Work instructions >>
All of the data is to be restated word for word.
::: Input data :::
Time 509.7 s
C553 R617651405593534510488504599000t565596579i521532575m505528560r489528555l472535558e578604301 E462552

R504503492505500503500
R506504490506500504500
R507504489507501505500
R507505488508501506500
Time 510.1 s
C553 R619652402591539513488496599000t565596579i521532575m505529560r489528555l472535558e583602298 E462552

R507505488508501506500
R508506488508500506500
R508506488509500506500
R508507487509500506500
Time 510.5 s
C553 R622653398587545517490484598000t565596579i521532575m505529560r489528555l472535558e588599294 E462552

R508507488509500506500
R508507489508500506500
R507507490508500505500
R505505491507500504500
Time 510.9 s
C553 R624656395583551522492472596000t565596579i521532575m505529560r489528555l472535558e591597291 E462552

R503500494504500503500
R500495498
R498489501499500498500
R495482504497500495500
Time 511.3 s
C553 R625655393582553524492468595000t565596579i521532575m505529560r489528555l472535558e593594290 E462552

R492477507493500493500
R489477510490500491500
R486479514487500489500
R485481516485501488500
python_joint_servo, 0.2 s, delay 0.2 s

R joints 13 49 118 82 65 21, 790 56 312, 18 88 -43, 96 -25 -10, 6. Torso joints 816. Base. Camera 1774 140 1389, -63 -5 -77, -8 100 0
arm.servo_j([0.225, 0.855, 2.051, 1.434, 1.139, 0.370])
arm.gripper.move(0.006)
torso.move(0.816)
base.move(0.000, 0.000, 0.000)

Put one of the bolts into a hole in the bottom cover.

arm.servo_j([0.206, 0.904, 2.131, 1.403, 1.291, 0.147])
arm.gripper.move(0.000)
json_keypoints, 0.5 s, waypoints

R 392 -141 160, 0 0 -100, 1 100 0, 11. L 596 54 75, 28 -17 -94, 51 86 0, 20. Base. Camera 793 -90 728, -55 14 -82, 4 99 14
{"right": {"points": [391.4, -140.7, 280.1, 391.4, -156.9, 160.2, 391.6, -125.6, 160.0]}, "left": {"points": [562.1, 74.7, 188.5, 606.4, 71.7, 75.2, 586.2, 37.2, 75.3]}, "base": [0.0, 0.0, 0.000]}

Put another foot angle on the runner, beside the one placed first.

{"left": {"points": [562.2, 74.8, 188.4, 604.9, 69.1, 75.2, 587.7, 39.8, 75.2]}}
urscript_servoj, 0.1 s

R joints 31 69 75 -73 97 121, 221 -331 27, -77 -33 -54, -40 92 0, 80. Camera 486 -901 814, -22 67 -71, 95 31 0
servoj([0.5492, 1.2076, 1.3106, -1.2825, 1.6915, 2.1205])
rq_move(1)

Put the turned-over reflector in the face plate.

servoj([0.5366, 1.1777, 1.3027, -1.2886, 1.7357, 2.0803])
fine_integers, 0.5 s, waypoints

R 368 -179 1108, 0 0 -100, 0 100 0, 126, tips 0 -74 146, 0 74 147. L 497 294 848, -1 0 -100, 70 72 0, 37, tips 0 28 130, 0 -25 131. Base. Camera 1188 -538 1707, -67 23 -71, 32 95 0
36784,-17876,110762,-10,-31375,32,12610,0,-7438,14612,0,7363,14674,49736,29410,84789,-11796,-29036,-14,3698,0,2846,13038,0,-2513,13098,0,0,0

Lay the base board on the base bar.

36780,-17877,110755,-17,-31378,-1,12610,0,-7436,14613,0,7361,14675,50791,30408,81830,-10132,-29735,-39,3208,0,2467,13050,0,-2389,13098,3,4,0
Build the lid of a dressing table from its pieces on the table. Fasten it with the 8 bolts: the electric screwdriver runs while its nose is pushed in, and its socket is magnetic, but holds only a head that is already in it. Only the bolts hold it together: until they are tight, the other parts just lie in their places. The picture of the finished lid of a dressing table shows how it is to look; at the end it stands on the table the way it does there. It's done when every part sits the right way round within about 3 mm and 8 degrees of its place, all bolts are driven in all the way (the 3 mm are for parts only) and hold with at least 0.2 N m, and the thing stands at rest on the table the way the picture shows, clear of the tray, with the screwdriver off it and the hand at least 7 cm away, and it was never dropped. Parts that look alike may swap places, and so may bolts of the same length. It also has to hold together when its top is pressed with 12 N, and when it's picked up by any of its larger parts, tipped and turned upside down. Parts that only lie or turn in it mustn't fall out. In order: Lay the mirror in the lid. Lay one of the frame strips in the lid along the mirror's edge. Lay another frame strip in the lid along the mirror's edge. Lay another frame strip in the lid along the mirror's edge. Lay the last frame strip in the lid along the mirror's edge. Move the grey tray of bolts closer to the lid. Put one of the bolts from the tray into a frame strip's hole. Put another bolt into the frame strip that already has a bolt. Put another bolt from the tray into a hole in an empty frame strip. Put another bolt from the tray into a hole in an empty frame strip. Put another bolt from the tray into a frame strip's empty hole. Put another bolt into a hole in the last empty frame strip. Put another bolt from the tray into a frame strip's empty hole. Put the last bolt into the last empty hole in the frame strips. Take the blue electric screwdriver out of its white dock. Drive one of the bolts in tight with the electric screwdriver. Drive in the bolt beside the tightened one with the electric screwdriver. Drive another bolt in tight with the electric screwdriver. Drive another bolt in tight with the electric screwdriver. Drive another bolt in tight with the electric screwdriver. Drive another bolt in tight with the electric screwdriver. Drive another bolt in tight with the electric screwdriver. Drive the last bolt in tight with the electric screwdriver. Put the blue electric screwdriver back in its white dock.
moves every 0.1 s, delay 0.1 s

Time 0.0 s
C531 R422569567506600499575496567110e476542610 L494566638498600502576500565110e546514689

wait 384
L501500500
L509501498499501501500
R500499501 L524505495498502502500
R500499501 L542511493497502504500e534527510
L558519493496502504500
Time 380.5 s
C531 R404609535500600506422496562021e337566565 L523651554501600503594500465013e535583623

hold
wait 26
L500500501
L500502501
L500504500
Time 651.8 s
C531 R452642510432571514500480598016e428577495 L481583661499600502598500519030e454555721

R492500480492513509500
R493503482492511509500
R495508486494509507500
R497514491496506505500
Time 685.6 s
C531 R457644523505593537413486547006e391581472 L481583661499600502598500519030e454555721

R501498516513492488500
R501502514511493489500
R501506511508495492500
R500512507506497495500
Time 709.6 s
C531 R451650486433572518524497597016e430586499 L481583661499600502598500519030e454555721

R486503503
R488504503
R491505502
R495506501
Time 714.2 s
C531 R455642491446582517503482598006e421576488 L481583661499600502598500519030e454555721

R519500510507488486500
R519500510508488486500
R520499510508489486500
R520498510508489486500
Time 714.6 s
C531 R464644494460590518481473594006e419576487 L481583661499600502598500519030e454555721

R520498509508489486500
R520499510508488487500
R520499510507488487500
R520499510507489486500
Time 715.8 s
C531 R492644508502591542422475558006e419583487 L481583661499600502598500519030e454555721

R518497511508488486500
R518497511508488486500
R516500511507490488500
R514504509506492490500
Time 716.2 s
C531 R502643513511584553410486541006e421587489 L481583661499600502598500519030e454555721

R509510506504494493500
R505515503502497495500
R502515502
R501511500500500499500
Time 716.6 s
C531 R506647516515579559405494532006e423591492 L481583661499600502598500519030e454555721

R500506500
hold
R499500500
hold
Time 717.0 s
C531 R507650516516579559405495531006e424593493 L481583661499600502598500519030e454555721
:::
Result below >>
Time 509.7 s
C553 R617651405593534510488504599000t565596579i521532575m505528560r489528555l472535558e578604301 E462552

R504503492505500503500
R506504490506500504500
R507504489507501505500
R507505488508501506500
Time 510.1 s
C553 R619652402591539513488496599000t565596579i521532575m505529560r489528555l472535558e583602298 E462552

R507505488508501506500
R508506488508500506500
R508506488509500506500
R508507487509500506500
Time 510.5 s
C553 R622653398587545517490484598000t565596579i521532575m505529560r489528555l472535558e588599294 E462552

R508507488509500506500
R508507489508500506500
R507507490508500505500
R505505491507500504500
Time 510.9 s
C553 R624656395583551522492472596000t565596579i521532575m505529560r489528555l472535558e591597291 E462552

R503500494504500503500
R500495498
R498489501499500498500
R495482504497500495500
Time 511.3 s
C553 R625655393582553524492468595000t565596579i521532575m505529560r489528555l472535558e593594290 E462552

R492477507493500493500
R489477510490500491500
R486479514487500489500
R485481516485501488500
python_joint_servo, 0.2 s, delay 0.2 s

R joints 13 49 118 82 65 21, 790 56 312, 18 88 -43, 96 -25 -10, 6. Torso joints 816. Base. Camera 1774 140 1389, -63 -5 -77, -8 100 0
arm.servo_j([0.225, 0.855, 2.051, 1.434, 1.139, 0.370])
arm.gripper.move(0.006)
torso.move(0.816)
base.move(0.000, 0.000, 0.000)

Put one of the bolts into a hole in the bottom cover.

arm.servo_j([0.206, 0.904, 2.131, 1.403, 1.291, 0.147])
arm.gripper.move(0.000)
json_keypoints, 0.5 s, waypoints

R 392 -141 160, 0 0 -100, 1 100 0, 11. L 596 54 75, 28 -17 -94, 51 86 0, 20. Base. Camera 793 -90 728, -55 14 -82, 4 99 14
{"right": {"points": [391.4, -140.7, 280.1, 391.4, -156.9, 160.2, 391.6, -125.6, 160.0]}, "left": {"points": [562.1, 74.7, 188.5, 606.4, 71.7, 75.2, 586.2, 37.2, 75.3]}, "base": [0.0, 0.0, 0.000]}

Put another foot angle on the runner, beside the one placed first.

{"left": {"points": [562.2, 74.8, 188.4, 604.9, 69.1, 75.2, 587.7, 39.8, 75.2]}}
urscript_servoj, 0.1 s

R joints 31 69 75 -73 97 121, 221 -331 27, -77 -33 -54, -40 92 0, 80. Camera 486 -901 814, -22 67 -71, 95 31 0
servoj([0.5492, 1.2076, 1.3106, -1.2825, 1.6915, 2.1205])
rq_move(1)

Put the turned-over reflector in the face plate.

servoj([0.5366, 1.1777, 1.3027, -1.2886, 1.7357, 2.0803])
fine_integers, 0.5 s, waypoints

R 368 -179 1108, 0 0 -100, 0 100 0, 126, tips 0 -74 146, 0 74 147. L 497 294 848, -1 0 -100, 70 72 0, 37, tips 0 28 130, 0 -25 131. Base. Camera 1188 -538 1707, -67 23 -71, 32 95 0
36784,-17876,110762,-10,-31375,32,12610,0,-7438,14612,0,7363,14674,49736,29410,84789,-11796,-29036,-14,3698,0,2846,13038,0,-2513,13098,0,0,0

Lay the base board on the base bar.

36780,-17877,110755,-17,-31378,-1,12610,0,-7436,14613,0,7361,14675,50791,30408,81830,-10132,-29735,-39,3208,0,2467,13050,0,-2389,13098,3,4,0
Build the lid of a dressing table from its pieces on the table. Fasten it with the 8 bolts: the electric screwdriver runs while its nose is pushed in, and its socket is magnetic, but holds only a head that is already in it. Only the bolts hold it together: until they are tight, the other parts just lie in their places. The picture of the finished lid of a dressing table shows how it is to look; at the end it stands on the table the way it does there. It's done when every part sits the right way round within about 3 mm and 8 degrees of its place, all bolts are driven in all the way (the 3 mm are for parts only) and hold with at least 0.2 N m, and the thing stands at rest on the table the way the picture shows, clear of the tray, with the screwdriver off it and the hand at least 7 cm away, and it was never dropped. Parts that look alike may swap places, and so may bolts of the same length. It also has to hold together when its top is pressed with 12 N, and when it's picked up by any of its larger parts, tipped and turned upside down. Parts that only lie or turn in it mustn't fall out. In order: Lay the mirror in the lid. Lay one of the frame strips in the lid along the mirror's edge. Lay another frame strip in the lid along the mirror's edge. Lay another frame strip in the lid along the mirror's edge. Lay the last frame strip in the lid along the mirror's edge. Move the grey tray of bolts closer to the lid. Put one of the bolts from the tray into a frame strip's hole. Put another bolt into the frame strip that already has a bolt. Put another bolt from the tray into a hole in an empty frame strip. Put another bolt from the tray into a hole in an empty frame strip. Put another bolt from the tray into a frame strip's empty hole. Put another bolt into a hole in the last empty frame strip. Put another bolt from the tray into a frame strip's empty hole. Put the last bolt into the last empty hole in the frame strips. Take the blue electric screwdriver out of its white dock. Drive one of the bolts in tight with the electric screwdriver. Drive in the bolt beside the tightened one with the electric screwdriver. Drive another bolt in tight with the electric screwdriver. Drive another bolt in tight with the electric screwdriver. Drive another bolt in tight with the electric screwdriver. Drive another bolt in tight with the electric screwdriver. Drive another bolt in tight with the electric screwdriver. Drive the last bolt in tight with the electric screwdriver. Put the blue electric screwdriver back in its white dock.
moves every 0.1 s, delay 0.1 s

Time 0.0 s
C531 R422569567506600499575496567110e476542610 L494566638498600502576500565110e546514689

wait 384
L501500500
L509501498499501501500
R500499501 L524505495498502502500
R500499501 L542511493497502504500e534527510
L558519493496502504500
Time 380.5 s
C531 R404609535500600506422496562021e337566565 L523651554501600503594500465013e535583623

hold
wait 26
L500500501
L500502501
L500504500
Time 651.8 s
C531 R452642510432571514500480598016e428577495 L481583661499600502598500519030e454555721

R492500480492513509500
R493503482492511509500
R495508486494509507500
R497514491496506505500
Time 685.6 s
C531 R457644523505593537413486547006e391581472 L481583661499600502598500519030e454555721

R501498516513492488500
R501502514511493489500
R501506511508495492500
R500512507506497495500
Time 709.6 s
C531 R451650486433572518524497597016e430586499 L481583661499600502598500519030e454555721

R486503503
R488504503
R491505502
R495506501
Time 714.2 s
C531 R455642491446582517503482598006e421576488 L481583661499600502598500519030e454555721

R519500510507488486500
R519500510508488486500
R520499510508489486500
R520498510508489486500
Time 714.6 s
C531 R464644494460590518481473594006e419576487 L481583661499600502598500519030e454555721

R520498509508489486500
R520499510508488487500
R520499510507488487500
R520499510507489486500
Time 715.8 s
C531 R492644508502591542422475558006e419583487 L481583661499600502598500519030e454555721

R518497511508488486500
R518497511508488486500
R516500511507490488500
R514504509506492490500
Time 716.2 s
C531 R502643513511584553410486541006e421587489 L481583661499600502598500519030e454555721

R509510506504494493500
R505515503502497495500
R502515502
R501511500500500499500
Time 716.6 s
C531 R506647516515579559405494532006e423591492 L481583661499600502598500519030e454555721

R500506500
hold
R499500500
hold
Time 717.0 s
C531 R507650516516579559405495531006e424593493 L481583661499600502598500519030e454555721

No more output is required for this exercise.